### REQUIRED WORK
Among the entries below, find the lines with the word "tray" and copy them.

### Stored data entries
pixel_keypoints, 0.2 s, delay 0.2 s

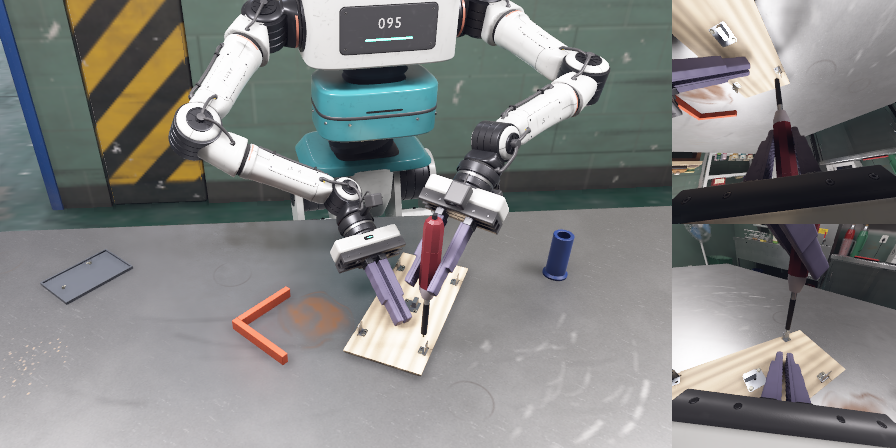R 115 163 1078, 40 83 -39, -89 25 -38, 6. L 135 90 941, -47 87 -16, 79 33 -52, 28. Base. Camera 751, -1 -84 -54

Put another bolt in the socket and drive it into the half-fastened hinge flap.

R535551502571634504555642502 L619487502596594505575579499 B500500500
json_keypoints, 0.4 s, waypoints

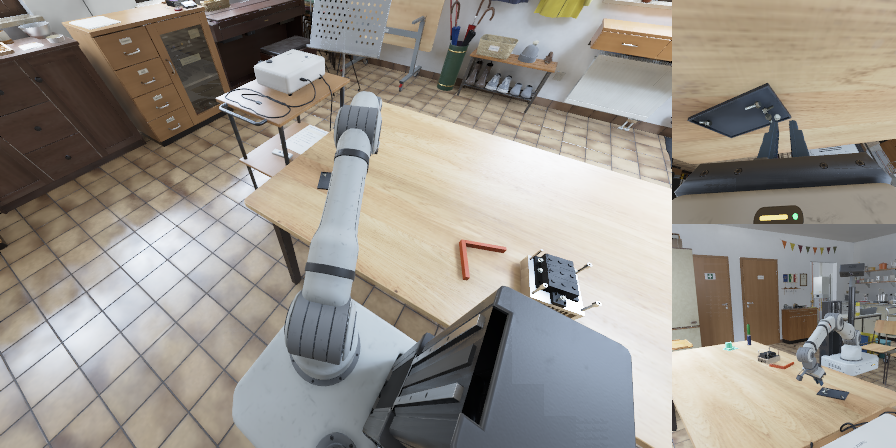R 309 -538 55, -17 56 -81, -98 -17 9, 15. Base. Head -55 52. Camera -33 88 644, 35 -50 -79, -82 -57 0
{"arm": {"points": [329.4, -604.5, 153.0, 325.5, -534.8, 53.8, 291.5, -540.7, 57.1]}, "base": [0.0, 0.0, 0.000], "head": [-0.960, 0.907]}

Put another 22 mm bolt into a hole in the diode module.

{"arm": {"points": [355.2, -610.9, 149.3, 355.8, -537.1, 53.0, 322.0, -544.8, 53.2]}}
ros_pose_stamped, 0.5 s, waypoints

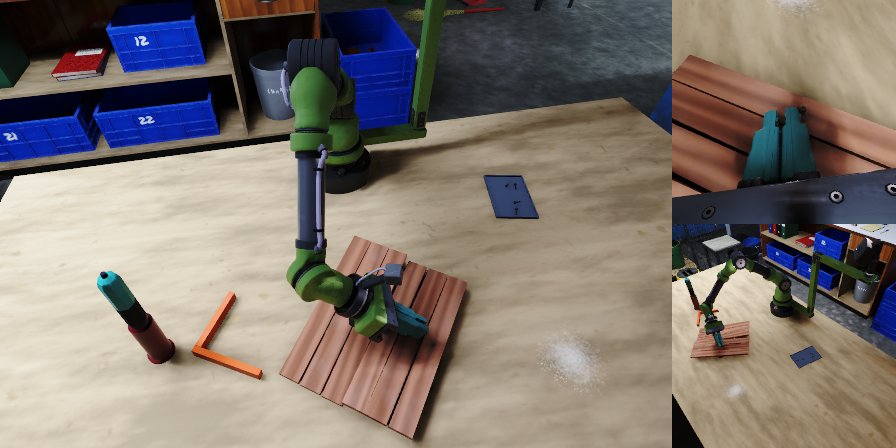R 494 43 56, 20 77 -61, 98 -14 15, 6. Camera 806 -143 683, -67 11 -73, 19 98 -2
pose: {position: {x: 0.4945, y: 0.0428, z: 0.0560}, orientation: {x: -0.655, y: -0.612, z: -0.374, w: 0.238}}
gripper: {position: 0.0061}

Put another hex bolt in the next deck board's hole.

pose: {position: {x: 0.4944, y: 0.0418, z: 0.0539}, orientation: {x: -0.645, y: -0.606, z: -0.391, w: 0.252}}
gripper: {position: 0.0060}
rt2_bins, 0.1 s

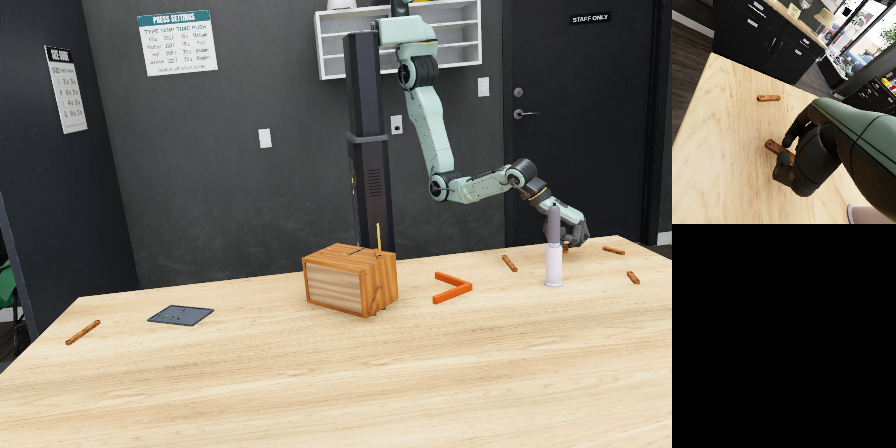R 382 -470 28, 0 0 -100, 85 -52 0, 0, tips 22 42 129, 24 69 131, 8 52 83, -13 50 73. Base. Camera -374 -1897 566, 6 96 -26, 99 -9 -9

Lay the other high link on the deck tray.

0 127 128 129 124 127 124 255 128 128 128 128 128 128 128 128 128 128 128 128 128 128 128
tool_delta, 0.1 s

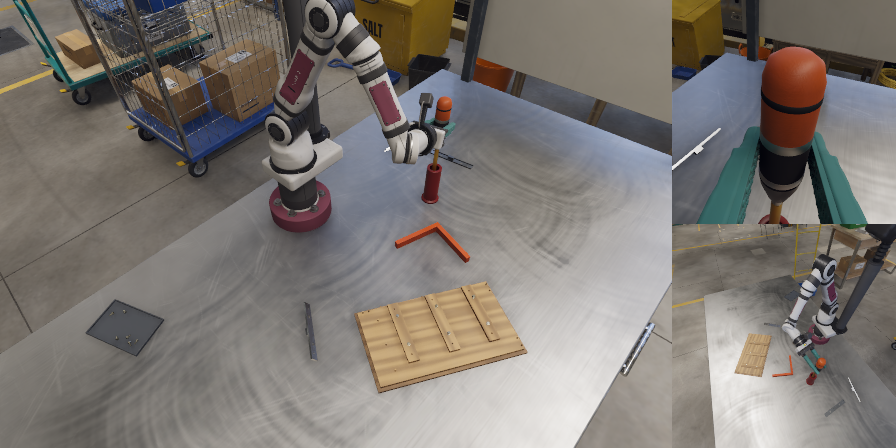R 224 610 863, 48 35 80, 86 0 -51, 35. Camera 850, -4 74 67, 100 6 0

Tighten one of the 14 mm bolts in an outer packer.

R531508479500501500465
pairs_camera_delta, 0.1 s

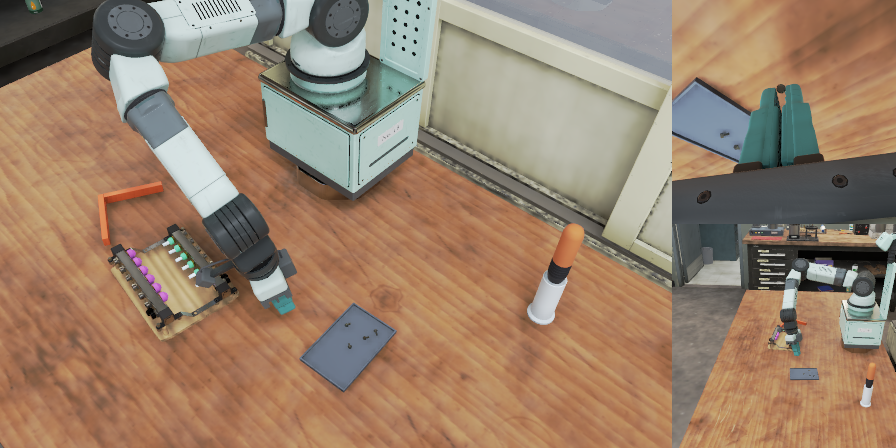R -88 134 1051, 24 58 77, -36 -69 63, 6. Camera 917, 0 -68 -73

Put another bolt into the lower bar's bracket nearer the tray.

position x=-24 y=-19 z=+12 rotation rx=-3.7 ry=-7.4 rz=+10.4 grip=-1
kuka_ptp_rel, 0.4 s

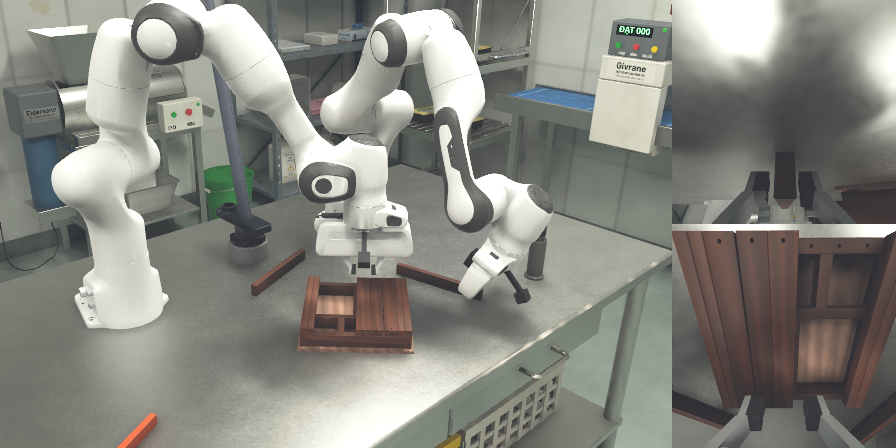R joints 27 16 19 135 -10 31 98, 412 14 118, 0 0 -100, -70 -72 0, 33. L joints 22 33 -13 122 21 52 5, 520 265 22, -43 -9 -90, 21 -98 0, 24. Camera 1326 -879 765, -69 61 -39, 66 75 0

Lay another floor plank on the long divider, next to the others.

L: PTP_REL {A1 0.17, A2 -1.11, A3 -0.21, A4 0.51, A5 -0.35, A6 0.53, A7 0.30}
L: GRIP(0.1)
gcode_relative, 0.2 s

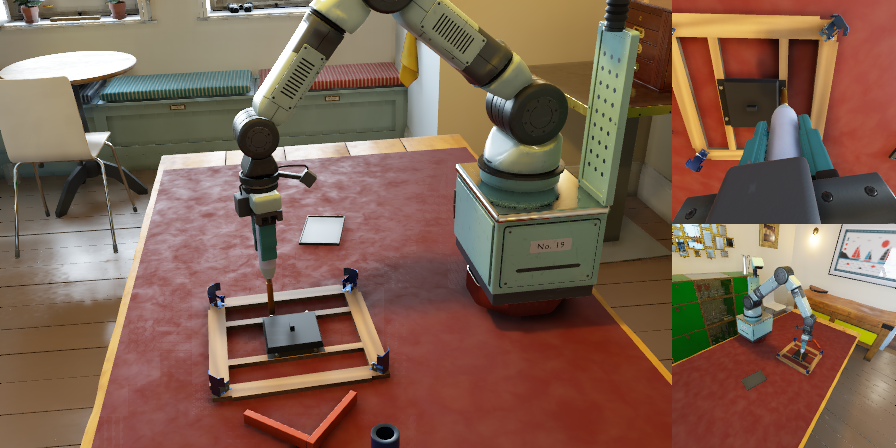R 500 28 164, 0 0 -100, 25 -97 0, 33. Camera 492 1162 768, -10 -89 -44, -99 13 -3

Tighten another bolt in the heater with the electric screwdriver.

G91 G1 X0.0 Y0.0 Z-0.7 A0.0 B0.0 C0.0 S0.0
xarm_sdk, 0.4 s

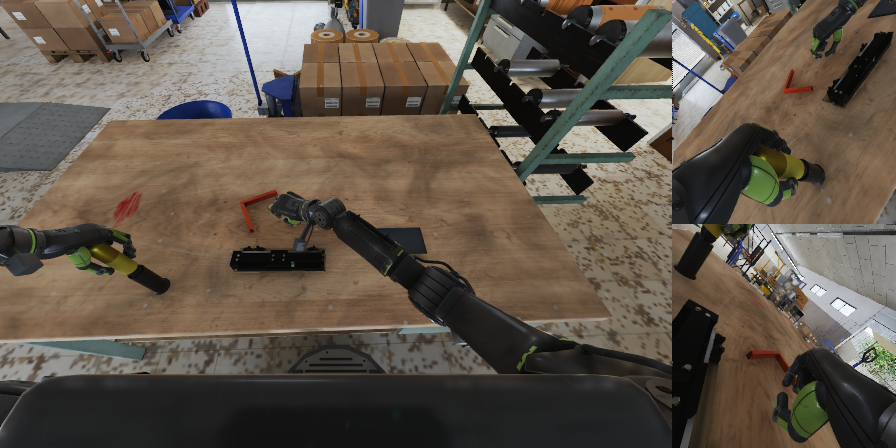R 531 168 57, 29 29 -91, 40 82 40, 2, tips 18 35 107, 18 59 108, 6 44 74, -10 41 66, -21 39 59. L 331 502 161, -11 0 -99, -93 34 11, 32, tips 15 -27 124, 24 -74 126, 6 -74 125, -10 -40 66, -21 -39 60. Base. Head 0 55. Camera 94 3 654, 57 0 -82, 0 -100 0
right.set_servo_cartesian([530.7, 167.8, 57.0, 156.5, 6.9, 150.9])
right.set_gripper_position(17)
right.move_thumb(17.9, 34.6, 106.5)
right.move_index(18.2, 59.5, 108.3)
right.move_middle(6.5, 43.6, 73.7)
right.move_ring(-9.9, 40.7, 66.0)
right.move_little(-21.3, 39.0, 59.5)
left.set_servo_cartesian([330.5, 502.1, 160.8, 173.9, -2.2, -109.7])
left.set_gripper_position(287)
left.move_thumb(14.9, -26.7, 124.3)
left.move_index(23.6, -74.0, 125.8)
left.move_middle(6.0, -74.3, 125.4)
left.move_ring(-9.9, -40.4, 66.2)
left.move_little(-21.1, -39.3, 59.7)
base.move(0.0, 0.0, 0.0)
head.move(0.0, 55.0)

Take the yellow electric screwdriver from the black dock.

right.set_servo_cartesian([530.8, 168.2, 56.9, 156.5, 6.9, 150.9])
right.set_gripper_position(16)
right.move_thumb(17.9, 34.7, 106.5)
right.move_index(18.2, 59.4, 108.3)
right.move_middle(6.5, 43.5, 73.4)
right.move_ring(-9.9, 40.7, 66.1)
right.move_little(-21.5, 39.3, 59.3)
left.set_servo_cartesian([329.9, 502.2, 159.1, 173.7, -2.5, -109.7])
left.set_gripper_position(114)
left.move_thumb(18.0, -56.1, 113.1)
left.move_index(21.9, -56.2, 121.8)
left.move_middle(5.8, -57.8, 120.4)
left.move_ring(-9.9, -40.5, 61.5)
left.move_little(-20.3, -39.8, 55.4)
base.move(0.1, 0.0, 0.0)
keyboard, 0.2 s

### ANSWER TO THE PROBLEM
Lay the other high link on the deck tray.
Put another bolt into the lower bar's bracket nearer the tray.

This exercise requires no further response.